LocalEmu Amazon MSK implements all 59 operations and pairs the control plane with a real Apache Kafka broker running in Docker. Cluster records, configurations, configuration revisions, SCRAM secret associations, replicators, VPC connections, tags, and the full MSK Connect API surface ride on the moto-ext metadata backend. The behavior plane is the official apache/kafka:3.7.1 image running in KRaft mode (no Zookeeper), started by LocalEmu's cluster manager and exposed on an ephemeral host port.
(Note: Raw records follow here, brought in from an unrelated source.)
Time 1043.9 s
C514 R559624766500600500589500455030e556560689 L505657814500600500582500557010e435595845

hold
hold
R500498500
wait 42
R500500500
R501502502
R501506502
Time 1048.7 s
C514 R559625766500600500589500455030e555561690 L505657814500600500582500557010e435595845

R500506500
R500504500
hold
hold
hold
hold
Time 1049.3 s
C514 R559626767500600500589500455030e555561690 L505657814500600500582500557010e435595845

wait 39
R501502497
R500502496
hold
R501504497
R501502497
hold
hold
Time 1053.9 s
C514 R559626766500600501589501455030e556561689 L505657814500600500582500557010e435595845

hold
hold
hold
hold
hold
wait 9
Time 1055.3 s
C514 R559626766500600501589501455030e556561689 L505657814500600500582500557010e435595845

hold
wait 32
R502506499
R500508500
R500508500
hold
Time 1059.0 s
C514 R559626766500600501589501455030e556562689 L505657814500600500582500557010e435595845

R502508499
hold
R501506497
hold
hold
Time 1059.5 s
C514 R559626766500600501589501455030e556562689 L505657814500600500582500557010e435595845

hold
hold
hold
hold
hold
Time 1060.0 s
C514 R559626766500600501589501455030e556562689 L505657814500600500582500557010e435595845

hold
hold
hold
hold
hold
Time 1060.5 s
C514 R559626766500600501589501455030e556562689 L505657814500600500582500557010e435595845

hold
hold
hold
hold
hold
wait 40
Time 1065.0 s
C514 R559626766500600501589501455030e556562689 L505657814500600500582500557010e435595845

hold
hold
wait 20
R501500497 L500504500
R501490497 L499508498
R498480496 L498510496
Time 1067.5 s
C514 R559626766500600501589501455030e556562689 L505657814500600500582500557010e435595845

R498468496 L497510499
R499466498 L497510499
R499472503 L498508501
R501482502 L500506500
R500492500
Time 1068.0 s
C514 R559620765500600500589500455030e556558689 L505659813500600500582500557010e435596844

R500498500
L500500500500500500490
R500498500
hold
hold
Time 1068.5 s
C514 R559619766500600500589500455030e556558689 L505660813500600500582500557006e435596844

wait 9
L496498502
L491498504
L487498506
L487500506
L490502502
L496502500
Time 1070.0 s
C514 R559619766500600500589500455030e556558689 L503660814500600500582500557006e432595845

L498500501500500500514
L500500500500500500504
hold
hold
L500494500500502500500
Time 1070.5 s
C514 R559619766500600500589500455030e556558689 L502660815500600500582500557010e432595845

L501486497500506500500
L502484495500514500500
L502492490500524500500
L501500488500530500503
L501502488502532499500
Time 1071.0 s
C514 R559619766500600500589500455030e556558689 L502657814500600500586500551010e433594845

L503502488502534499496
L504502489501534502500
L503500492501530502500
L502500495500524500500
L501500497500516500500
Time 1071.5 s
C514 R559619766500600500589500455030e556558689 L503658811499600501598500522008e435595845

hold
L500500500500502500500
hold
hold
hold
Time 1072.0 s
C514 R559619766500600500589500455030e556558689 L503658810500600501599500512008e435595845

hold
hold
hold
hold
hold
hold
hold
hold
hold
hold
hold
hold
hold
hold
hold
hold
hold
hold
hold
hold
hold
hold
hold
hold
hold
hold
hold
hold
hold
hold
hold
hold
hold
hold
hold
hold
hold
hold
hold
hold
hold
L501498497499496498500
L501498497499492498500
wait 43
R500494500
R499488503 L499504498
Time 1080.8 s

GetBootstrapBrokers returns the live broker address; DeleteCluster stops and removes the container.

Operation-level coverage: see the MSK coverage matrix.

Quick start

Terminal
# Real Kafka container needs MSK_DOCKER_BACKEND=1 (off by default).
$ MSK_DOCKER_BACKEND=1 localemu start

$ awsemu kafka create-cluster --cluster-name events \
    --kafka-version 3.7.1 --number-of-broker-nodes 1 \
    --broker-node-group-info '{
      "InstanceType":"kafka.m5.large",
      "ClientSubnets":["subnet-1"],
      "SecurityGroups":["sg-1"]
    }' \
    --query 'ClusterArn' --output text
arn:aws:kafka:us-east-1:000000000000:cluster/events/1234abcd-...

$ ARN=$(awsemu kafka list-clusters --cluster-name-filter events \
    --query 'ClusterInfoList[0].ClusterArn' --output text)

# Poll until the broker container is RUNNING and ports are reachable.
$ awsemu kafka describe-cluster --cluster-arn $ARN \
    --query 'ClusterInfo.{State:State,Brokers:NumberOfBrokerNodes}'
{"State": "ACTIVE", "Brokers": 1}

$ awsemu kafka get-bootstrap-brokers --cluster-arn $ARN \
    --query 'BootstrapBrokerString' --output text
127.0.0.1:54321

The Docker backend is opt-in via MSK_DOCKER_BACKEND=1. Without it, CreateCluster records the cluster in moto only and GetBootstrapBrokers returns an empty string. With it on, LocalEmu pulls apache/kafka:<version> if missing, allocates an ephemeral host port, boots the container in KRaft single-node mode, and waits for the PLAINTEXT listener to accept TCP connections plus a 5 s KRaft quorum-election settle before reporting ACTIVE.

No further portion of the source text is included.